Mistakes go both ways


It would, however, be disingenuous not to mention that foreign companies also make comparable mistakes in buying domestic assets at high prices from canny Australians. 

Japan’s Kirin Breweries and the UK’s SABMiller have written off portions of the Lion Nathan and Fosters brewing assets, as sales of iconic Australian beers such as Toohey’s and Victoria Bitter have declined with drinkers turning to smaller craft beers.  Similarly, Woolworths South Africa is surely cursing the day Australian shareholders accepted its $2.1 billion offer for David Jones in 2014. Profits at the troubled retailer have declined by 70% over the past six years, and half of the acquisition cost has been written off.  In 2022, the upmarket retailer was sold by its South African owner for $100 million, a fraction of the $2.1 billion paid in 2014, ending a painful period of ownership.

Offshore acquisitions that worked

It would be wrong to claim that all offshore acquisitions end in tears for Australian investors. A number of Australian companies have made major offshore acquisitions that have driven earnings growth for a number of years and propelled the company into a major global player in their industry. Amcor has leveraged a range of successful acquisitions to become one of the largest manufacturers of flexible packaging and rigid plastics, ironically making its most successful acquisition from Rio Tinto.  While the market is currently unsure of its 2025 acquisition of Berry Packaging, which places the company as the largest global packaging company and paves the way for long-term double-digit EPS accretion. 

Similarly, CSL made major acquisitions in Switzerland and Germany and is now the largest global producer of blood plasma-derived medicines. Computershare has grown through acquisition to become one of the largest global share registry businesses, successfully buying and improving the profitability of various global banks’ unwanted registry businesses.  

Sonic Healthcare has made 50 acquisitions over the past 20 years in Europe and the US. Sonic’s shareholders have enjoyed rising profits due to doctors ordering more tests per patient and running higher volumes through their increasingly automated labs. The company is now the largest medical testing company in the world, with significant market positions in Australia, Germany, Switzerland, the UK and the USA. In 2026, Sonic will be the largest pathology provider in Germany, one of the most fragmented but high value pathology markets globally. 
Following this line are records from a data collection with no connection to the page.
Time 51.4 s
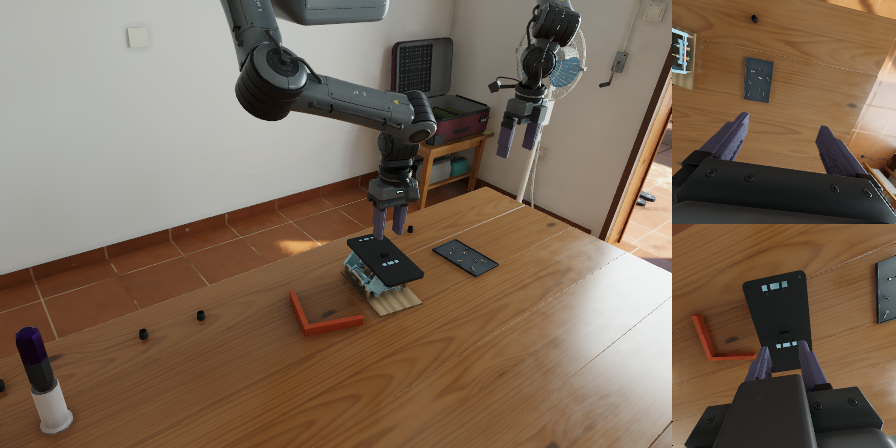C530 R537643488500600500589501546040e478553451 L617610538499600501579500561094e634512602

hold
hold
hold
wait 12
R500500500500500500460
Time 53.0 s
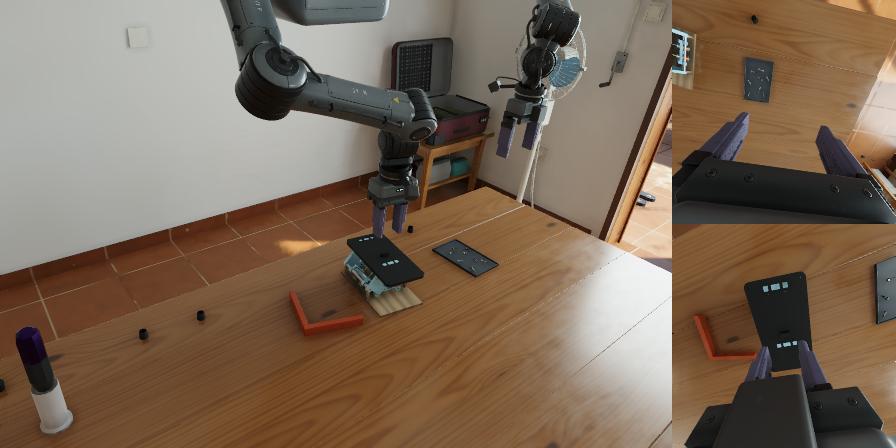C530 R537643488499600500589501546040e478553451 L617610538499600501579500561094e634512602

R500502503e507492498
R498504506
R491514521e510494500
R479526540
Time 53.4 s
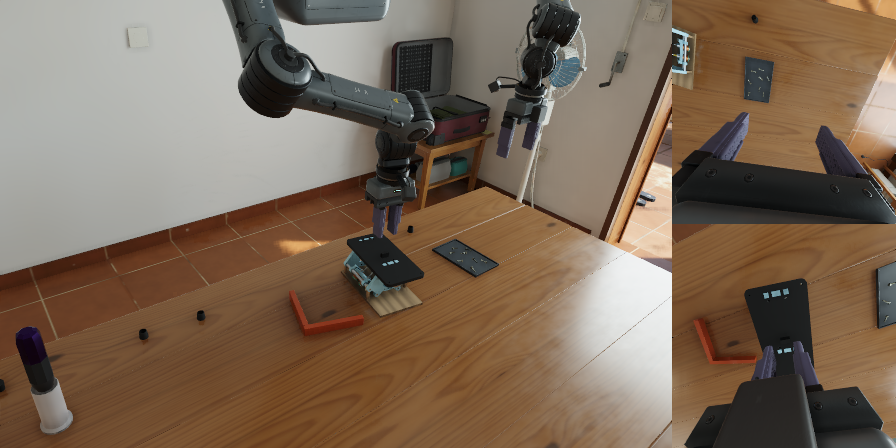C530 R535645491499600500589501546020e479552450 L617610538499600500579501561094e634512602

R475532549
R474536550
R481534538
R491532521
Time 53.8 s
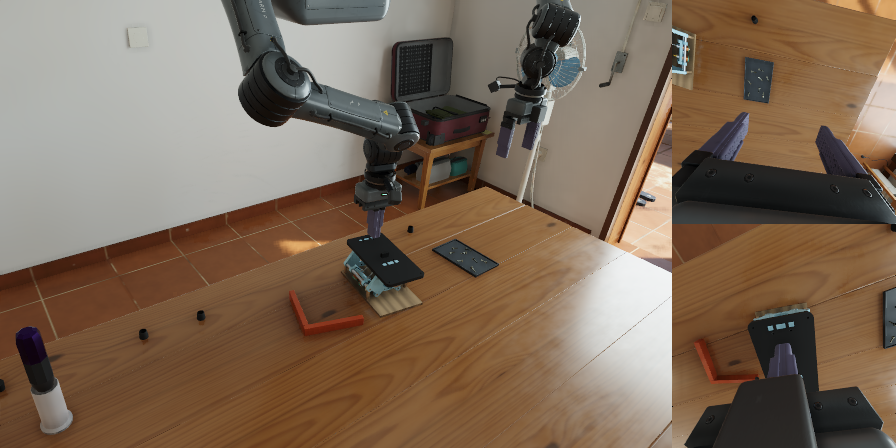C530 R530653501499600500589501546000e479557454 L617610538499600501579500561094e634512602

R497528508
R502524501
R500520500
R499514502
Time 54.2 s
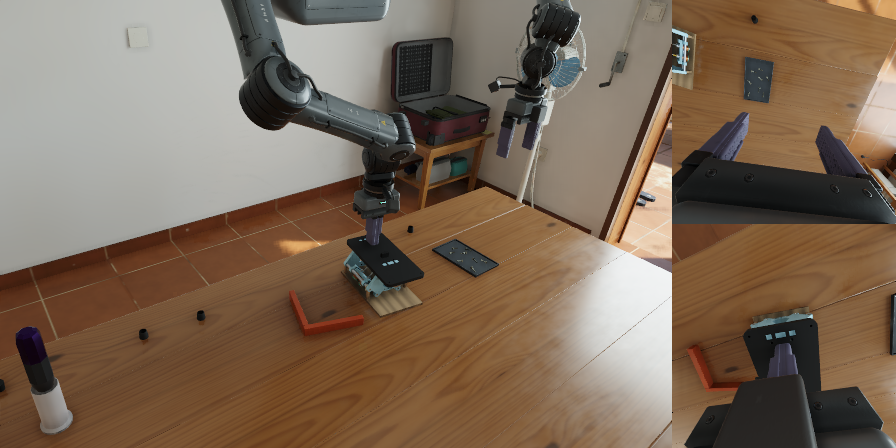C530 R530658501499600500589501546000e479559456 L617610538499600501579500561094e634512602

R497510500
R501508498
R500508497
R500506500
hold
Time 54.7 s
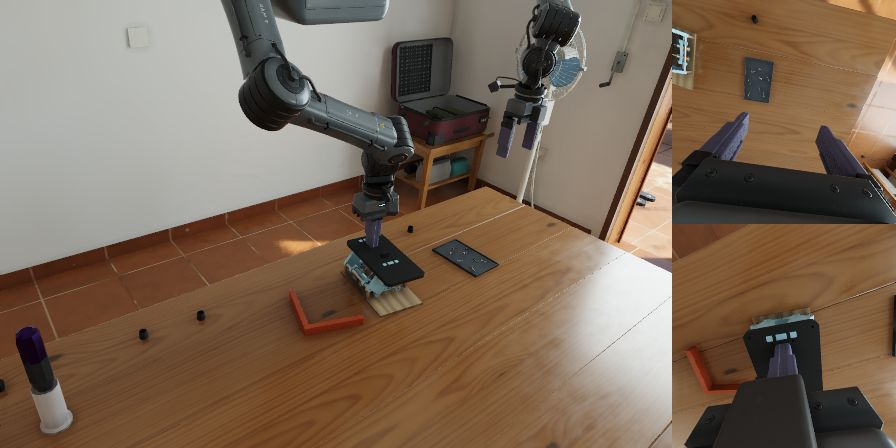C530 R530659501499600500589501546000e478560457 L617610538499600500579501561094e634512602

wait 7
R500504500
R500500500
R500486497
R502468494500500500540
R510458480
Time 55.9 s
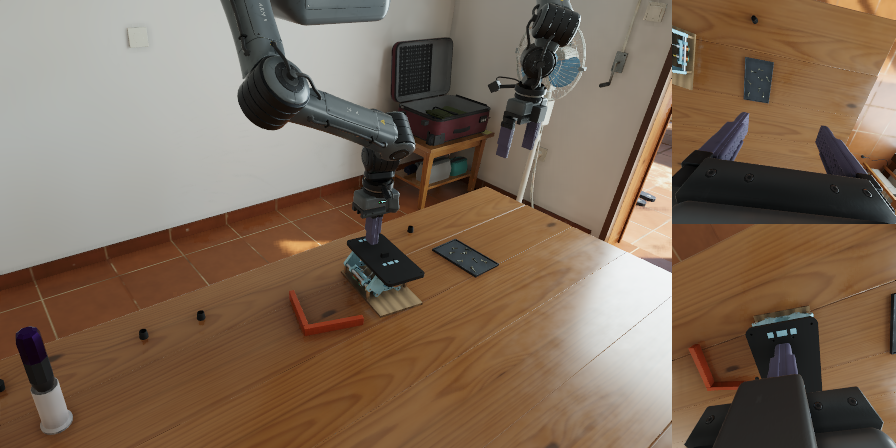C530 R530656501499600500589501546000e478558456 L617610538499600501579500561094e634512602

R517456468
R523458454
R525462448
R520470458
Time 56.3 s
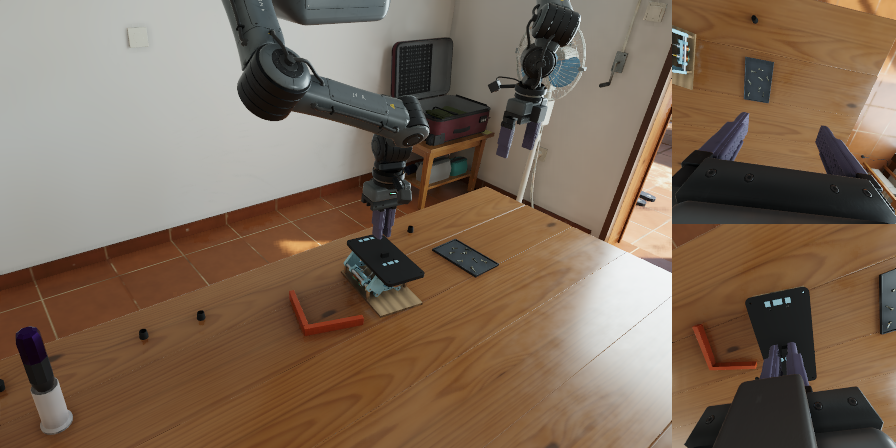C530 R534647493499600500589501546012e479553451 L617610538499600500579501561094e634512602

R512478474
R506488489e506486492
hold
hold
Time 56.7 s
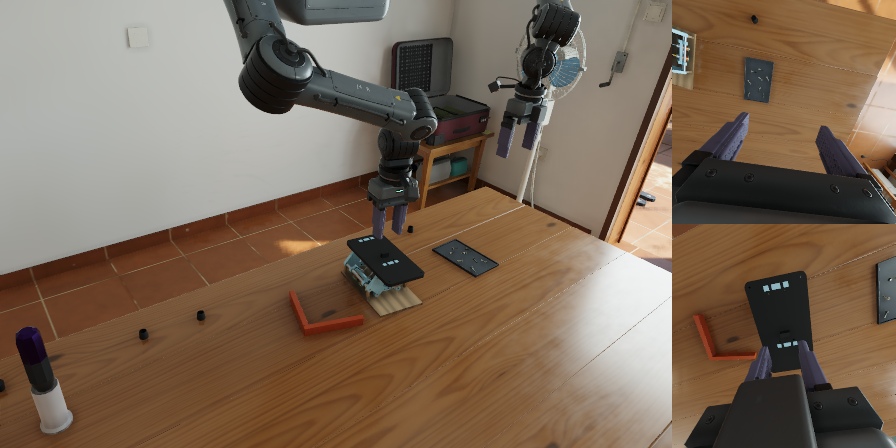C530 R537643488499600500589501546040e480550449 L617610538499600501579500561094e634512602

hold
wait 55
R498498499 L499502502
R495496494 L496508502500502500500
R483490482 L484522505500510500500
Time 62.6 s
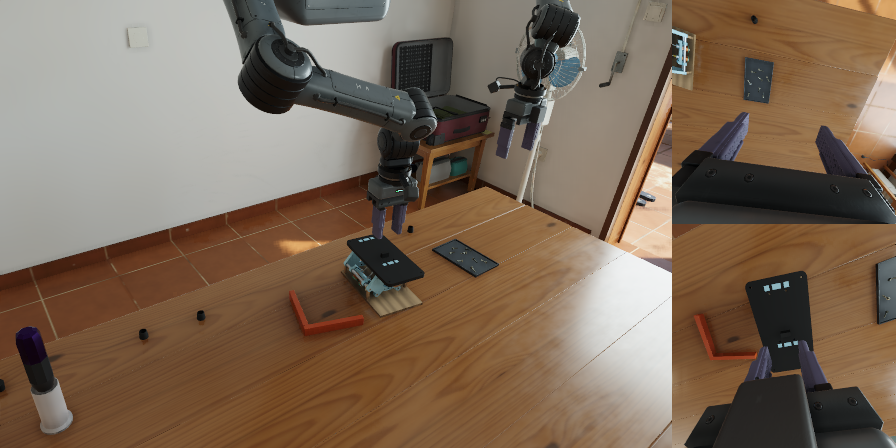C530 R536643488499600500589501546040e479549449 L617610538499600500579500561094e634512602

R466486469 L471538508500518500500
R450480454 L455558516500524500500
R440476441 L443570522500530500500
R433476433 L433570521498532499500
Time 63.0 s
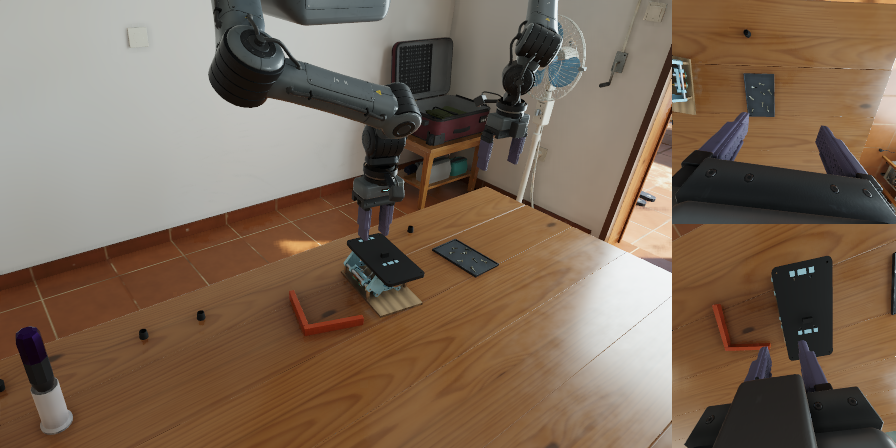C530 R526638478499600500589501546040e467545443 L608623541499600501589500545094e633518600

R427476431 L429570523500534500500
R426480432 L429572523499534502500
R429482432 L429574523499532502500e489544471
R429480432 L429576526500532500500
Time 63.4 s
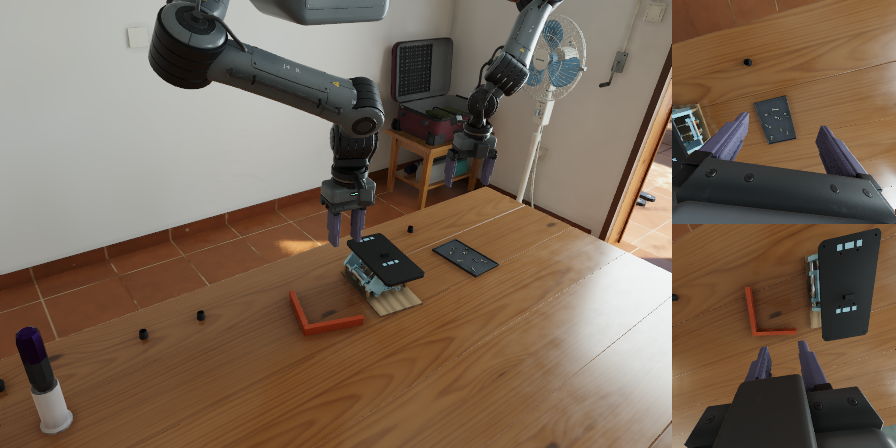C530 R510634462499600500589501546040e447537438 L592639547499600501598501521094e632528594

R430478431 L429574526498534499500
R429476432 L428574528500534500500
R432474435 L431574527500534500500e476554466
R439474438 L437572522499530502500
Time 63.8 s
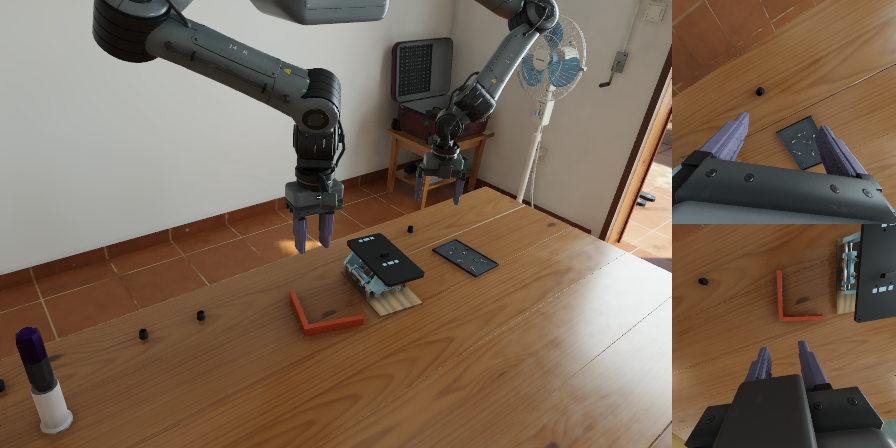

The common theme across these successful offshore expansions is that Australian companies have focused on a particular niche where they have some form of comparative advantage. This is very different from buying foreign banks, where the Australian company brings no intellectual capital or technology to the table and often buys one of the weaker companies in a competitive market, as it is seen as “cheaper” and thus earnings accretive. 

Our take

Sigma’s adventure into the very competitive UK chemist market is unlikely to be the last questionable foreign acquisition by Australian corporates. Management teams are incentivised to grow earnings, and large offshore acquisitions with huge potential markets are often presented as a quick way to achieve this goal. 

Atlas is very wary of companies announcing major offshore acquisitions, as for every successful acquisition, there seem to be several that end in tears. The common theme is excessively optimistic due diligence that underestimated the level of competition in the new foreign markets. Additionally, it is often very difficult to manage a diverse global business across multiple time zones from a head office in Sydney or Melbourne.